Чем бы все кончилось — неведомо: у троих оставшихся мечников против трех самострелов Федьки и близнецов шансов не осталось, но из ворот им на подмогу уже ломились ещё пятеро Алексеевых воев. Вот у них-то на пути и встал с мечом в руке разъяренный до полной невменяемости Фаддей Чума.
— А ну, стоять, редька едкая! — рявкнул он, оскалясь в сторону пришлых, и добавил уже для мальчишек: — Не стрелять, обалдуи! Руки вырву — в жопу вставлю!
— Уйди! — взревел было ближайший к Чуме воин, намереваясь оттолкнуть ратника плечом, и тут же отлетел под ноги своим товарищам, выплевывая на снег зубы с кровью: Фаддей бил с левой ничуть не хуже, чем с правой. Пускать в дело меч он пока повременил, и нападавшие, видимо, поняли, что доводить до этого не следует: одно дело — воевать с Михайловыми отроками, а другое — с ратниками села, в котором они в меньшинстве и пришлые. А потому остановились, переглядываясь:
— Мы в своем праве! Они… — подал было голос благоразумно замерший под прицелом разведчиков тот самый вой, с которого Яшка сбил шапку.

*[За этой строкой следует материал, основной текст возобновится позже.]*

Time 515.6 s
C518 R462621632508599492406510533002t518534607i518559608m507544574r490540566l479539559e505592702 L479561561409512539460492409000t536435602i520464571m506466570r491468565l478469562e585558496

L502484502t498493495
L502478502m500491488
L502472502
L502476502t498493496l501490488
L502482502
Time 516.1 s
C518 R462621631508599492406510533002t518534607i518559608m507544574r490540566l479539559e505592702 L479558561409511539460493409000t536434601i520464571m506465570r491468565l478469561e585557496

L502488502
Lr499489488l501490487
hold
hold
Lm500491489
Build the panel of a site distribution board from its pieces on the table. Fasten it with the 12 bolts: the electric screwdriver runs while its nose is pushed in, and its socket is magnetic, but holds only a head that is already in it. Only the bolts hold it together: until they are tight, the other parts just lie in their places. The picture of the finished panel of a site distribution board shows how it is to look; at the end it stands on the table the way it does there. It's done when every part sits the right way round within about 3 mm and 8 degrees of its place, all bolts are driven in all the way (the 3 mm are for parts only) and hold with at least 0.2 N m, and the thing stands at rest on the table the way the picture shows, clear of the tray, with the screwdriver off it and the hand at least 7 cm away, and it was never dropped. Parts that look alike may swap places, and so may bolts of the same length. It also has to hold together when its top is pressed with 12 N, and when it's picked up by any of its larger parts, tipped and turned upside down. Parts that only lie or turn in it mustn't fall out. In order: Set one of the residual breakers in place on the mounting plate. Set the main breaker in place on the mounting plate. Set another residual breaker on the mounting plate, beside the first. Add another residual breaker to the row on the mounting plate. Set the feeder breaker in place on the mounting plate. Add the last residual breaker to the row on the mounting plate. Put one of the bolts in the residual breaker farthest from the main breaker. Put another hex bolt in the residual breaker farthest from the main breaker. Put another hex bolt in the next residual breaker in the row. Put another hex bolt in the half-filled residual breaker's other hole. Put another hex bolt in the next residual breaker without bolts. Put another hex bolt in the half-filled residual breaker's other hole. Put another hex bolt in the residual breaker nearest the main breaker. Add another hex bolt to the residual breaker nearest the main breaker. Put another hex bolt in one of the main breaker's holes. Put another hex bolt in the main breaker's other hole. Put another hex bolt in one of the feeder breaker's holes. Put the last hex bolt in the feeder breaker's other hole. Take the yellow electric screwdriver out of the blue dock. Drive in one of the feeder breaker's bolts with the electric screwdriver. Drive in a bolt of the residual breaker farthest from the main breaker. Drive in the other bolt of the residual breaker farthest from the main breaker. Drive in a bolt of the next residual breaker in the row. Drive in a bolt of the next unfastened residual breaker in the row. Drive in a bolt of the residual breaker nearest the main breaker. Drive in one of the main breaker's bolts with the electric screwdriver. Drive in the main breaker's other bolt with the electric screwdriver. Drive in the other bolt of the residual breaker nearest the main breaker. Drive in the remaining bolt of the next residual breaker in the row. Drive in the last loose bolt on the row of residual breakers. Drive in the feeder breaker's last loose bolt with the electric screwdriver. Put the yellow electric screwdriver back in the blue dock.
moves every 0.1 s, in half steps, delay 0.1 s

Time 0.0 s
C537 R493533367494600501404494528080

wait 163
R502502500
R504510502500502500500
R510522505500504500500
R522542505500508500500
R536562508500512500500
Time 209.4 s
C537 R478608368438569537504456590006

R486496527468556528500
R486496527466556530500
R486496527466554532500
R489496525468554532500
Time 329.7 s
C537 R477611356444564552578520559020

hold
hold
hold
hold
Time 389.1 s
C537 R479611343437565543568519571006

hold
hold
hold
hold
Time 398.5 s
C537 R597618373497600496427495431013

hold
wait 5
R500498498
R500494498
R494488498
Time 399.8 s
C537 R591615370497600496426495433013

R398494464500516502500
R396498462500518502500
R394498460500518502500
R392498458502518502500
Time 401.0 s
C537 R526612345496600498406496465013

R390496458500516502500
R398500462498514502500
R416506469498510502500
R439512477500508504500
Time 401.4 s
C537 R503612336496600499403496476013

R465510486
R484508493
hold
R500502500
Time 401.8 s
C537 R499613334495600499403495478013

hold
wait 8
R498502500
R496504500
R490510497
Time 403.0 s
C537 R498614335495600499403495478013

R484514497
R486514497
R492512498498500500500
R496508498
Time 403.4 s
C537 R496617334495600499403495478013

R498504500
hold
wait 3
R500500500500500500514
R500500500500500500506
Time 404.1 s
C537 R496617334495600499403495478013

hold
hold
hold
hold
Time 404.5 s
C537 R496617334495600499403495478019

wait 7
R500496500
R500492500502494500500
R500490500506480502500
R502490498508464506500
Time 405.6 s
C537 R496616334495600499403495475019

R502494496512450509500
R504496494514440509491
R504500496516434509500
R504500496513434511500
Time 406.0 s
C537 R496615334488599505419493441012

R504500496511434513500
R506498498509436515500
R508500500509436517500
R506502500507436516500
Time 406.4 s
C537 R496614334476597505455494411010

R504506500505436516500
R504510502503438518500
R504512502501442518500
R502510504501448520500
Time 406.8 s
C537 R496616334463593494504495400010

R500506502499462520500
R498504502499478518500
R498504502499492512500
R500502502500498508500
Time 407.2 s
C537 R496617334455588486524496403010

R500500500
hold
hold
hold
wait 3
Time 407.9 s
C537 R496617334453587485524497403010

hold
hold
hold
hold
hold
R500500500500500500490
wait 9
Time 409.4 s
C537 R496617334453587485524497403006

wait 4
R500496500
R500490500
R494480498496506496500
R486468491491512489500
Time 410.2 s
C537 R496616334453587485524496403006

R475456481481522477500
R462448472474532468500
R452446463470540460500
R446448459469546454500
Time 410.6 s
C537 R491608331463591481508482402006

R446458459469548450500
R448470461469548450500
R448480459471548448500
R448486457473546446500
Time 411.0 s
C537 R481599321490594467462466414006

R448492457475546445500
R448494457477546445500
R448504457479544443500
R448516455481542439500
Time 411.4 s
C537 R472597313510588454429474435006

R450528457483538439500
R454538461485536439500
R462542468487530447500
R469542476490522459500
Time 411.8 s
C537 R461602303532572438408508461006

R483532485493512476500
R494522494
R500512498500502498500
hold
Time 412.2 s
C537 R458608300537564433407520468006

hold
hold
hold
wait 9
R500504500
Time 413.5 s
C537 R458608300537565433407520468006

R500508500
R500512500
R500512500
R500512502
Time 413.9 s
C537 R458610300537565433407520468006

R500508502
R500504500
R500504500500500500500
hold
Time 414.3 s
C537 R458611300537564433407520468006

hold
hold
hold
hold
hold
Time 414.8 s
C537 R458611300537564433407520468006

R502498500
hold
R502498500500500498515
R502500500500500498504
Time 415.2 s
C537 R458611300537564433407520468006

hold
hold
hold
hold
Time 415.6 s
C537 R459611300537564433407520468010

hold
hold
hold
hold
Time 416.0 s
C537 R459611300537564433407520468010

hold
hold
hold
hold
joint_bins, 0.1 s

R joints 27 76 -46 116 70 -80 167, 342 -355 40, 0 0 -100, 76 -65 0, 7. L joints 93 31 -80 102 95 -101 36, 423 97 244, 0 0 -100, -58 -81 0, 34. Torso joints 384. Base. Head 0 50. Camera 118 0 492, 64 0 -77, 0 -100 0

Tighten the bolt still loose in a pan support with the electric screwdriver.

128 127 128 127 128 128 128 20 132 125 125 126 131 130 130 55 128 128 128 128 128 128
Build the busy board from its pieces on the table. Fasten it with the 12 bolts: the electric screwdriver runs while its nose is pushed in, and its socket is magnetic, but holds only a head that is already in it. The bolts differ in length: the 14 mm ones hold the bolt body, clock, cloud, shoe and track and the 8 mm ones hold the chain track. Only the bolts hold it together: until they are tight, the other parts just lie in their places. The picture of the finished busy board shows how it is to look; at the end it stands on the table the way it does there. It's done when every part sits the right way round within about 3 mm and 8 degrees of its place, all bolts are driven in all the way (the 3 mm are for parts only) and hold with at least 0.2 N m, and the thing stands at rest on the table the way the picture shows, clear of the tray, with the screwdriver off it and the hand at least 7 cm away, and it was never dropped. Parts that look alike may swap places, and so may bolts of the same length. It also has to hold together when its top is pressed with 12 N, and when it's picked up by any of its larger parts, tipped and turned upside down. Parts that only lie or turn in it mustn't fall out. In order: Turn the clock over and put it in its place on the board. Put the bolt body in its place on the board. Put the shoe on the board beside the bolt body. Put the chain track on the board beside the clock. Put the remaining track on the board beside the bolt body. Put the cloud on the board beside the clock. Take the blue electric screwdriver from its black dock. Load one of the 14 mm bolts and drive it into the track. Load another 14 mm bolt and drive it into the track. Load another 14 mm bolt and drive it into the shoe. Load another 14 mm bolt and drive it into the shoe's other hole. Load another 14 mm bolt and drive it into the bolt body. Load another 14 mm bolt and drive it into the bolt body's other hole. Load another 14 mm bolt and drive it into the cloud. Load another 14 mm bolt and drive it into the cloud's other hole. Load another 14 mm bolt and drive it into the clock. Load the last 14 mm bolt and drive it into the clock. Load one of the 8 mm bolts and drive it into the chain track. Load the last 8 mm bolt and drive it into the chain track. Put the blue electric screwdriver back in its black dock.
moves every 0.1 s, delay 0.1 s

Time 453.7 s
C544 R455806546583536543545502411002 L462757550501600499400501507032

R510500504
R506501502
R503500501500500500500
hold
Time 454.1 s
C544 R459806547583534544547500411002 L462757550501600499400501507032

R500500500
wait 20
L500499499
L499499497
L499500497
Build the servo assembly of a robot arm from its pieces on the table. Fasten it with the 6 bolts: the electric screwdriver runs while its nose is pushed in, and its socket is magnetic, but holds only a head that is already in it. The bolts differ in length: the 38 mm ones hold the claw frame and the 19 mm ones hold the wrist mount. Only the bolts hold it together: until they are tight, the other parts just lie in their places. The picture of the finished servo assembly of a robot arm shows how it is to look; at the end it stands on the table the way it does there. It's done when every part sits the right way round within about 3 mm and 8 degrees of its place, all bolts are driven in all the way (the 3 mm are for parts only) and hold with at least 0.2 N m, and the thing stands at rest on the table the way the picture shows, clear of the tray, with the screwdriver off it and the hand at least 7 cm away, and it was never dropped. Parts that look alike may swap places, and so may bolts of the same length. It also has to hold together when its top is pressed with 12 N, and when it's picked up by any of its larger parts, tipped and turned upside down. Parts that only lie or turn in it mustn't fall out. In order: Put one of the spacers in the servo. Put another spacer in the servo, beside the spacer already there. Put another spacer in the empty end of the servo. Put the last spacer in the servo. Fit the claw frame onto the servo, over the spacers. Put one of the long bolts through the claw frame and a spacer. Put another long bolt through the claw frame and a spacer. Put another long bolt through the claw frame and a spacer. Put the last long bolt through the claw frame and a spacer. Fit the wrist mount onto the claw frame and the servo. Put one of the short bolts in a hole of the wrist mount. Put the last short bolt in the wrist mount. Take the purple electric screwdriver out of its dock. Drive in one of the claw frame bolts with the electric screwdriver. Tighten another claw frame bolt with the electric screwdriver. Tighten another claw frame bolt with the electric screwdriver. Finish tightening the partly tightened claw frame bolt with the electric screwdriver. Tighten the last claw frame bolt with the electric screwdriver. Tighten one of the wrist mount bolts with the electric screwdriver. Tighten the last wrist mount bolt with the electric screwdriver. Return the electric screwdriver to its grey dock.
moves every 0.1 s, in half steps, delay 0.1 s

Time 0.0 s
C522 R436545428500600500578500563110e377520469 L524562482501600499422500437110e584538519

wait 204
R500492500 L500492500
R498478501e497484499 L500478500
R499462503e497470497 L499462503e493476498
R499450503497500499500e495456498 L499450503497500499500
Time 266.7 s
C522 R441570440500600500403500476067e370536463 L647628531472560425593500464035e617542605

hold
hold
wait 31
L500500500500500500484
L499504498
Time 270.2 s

— Цыть! — не оборачиваясь, прервал его Фаддей, резко, но уже без ярости. — Его черти за уд тащат, а туда же — языком щелкать… — хмыкнул он, разглядывая своих противников.
— Они кровь пролили! — проплевавшись, хмуро заявил тот, которому Чума пересчитал зубы. Он уже поднялся на ноги, но повторять попытку пройти мимо ратника не спешил.
— Я вместе с этими мальцами воевал — они ж вас враз изрешетят, редька едкая! — уже совсем спокойно сообщил ему Фаддей. — Ни один из вас живым не уйдет, если я сейчас в сторону шагну. Только хрен там — я сначала сам вам дерьмо из потрохов выпущу! У нас в Ратном свои порядки!
Он хмыкнул, кивнув в сторону Якова, демонстративно стоявшего с самострелом на изготовку на другом берегу Пивени и мало озабоченного тем, что на его белой накидке расползалось алое пятно крови.
— Чего пялишься на него, как девка на хрен? Вокруг смотри, остальных ищи: они десятками бьются. Вы что, не знали? Значит, совсем убогие! И не мажут. С этого шапку сняли, а могли голову — свистел бы сейчас ещё одной дыркой. А вы сразу стрелами кидаться… Куда попали, ещё не разобрались? У нас оружие поднял — стало быть, до смерти. И вы первые подняли — не они…
— Какого тут?.. Мать… Едрит тебя… — от ворот к ним уже спешили ратники и Лавр с Кузькой и Дёмкой. — Ну ни хрена себе! Фаддей?! — два окровавленных тела Алексеевых вояк произвели на прибывших впечатление.
— А чего сразу Фаддей? — вернул вопрос Чума, вкладывая меч в ножны. — Они по Михайловым отрокам стрелять начали, — пояснил он, — вот те и отдарились. Пусть теперь сами убирают, чего насрали… И вообще, Лавруха, бери их коней — этим они уже без надобности. Поехали, парней проводим, а здесь и без нас разберутся.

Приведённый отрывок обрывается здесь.